Messina Antonio, Grieco Domenico Luca, Alicino Valeria, Matronola Guia Margherita, Brunati Andrea, Antonelli Massimo, Chew Michelle S, Cecconi Maurizio
IRCCS Humanitas Research Hospital, via Manzoni 56, Rozzano - Milan, 20089, Italy.
Department of Biomedical Sciences, Humanitas University, via Levi Montalcini 4, Pieve Emanuele, Milan, Italy.
J Clin Monit Comput. 2025 Jan 20. doi: 10.1007/s10877-024-01255-x.
Fluids are given with the purpose of increasing cardiac output (CO), but approximately only 50% of critically ill patients are fluid responders. Since the effect of a fluid bolus is time-sensitive, it diminuish within few hours, following the initial fluid resuscitation. Several functional hemodynamic tests (FHTs), consisting of maneuvers affecting heart-lung interactions, have been conceived to discriminate fluid responders from non-responders. Three main variables affect the reliability of FHTs in predicting fluid responsiveness: (1) tidal volume; (2) spontaneous breathing activity; (3) cardiac arrythmias. Most FTHs have been validated in sedated or even paralyzed ICU patients, since, historically, controlled mechanical ventilation with high tidal volumes was the preferred mode of ventilatory support. The transition to contemporary methods of invasive mechanical ventilation with spontaneous breathing activity impacts heart-lung interactions by modifying intrathoracic pressure, tidal volumes and transvascular pressure in lung capillaries. These alterations and the heterogeneity in respiratory mechanics (that is present both in healthy and injured lungs) subsequently influence venous return and cardiac output. Cardiac arrythmias are frequently present in critically ill patients, especially atrial fibrillation, and intuitively impact on FHTs. This is due to the random CO fluctuations. Finally, the presence of continuous CO monitoring in ICU patients is not standard and the assessment of fluid responsiveness with surrogate methods is clinically useful, but also challenging. In this review we provide an algorithm for the use of FHTs in different subgroups of ICU patients, according to ventilatory setting, cardiac rhythm and the availability of continuous hemodynamic monitoring.

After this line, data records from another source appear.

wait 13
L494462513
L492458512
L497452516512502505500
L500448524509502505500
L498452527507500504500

给予液体的目的是增加心输出量(CO),但在危重症患者中,大约只有50%是液体反应者。由于液体冲击的效果具有时间敏感性,在初始液体复苏后的数小时内就会减弱。已经设计了几种功能性血流动力学测试(FHT),包括影响心肺相互作用的操作,以区分液体反应者和无反应者。有三个主要变量会影响FHT预测液体反应性的可靠性:(1)潮气量;(2)自主呼吸活动;(3)心律失常。大多数FTH已在镇静甚至瘫痪的ICU患者中得到验证,因为从历史上看,高潮气量的控制机械通气是首选的通气支持模式。向具有自主呼吸活动的当代有创机械通气方法的转变,通过改变胸内压、潮气量和肺毛细血管跨血管压来影响心肺相互作用。这些改变以及呼吸力学的异质性(在健康肺和损伤肺中均存在)随后会影响静脉回流和心输出量。心律失常在危重症患者中很常见,尤其是心房颤动,直观上会影响FHT。这是由于心输出量的随机波动。最后,ICU患者中持续心输出量监测并不标准,使用替代方法评估液体反应性在临床上是有用的,但也具有挑战性。在本综述中,我们根据通气设置、心律和持续血流动力学监测的可用性,提供了一种在不同亚组ICU患者中使用FHT的算法。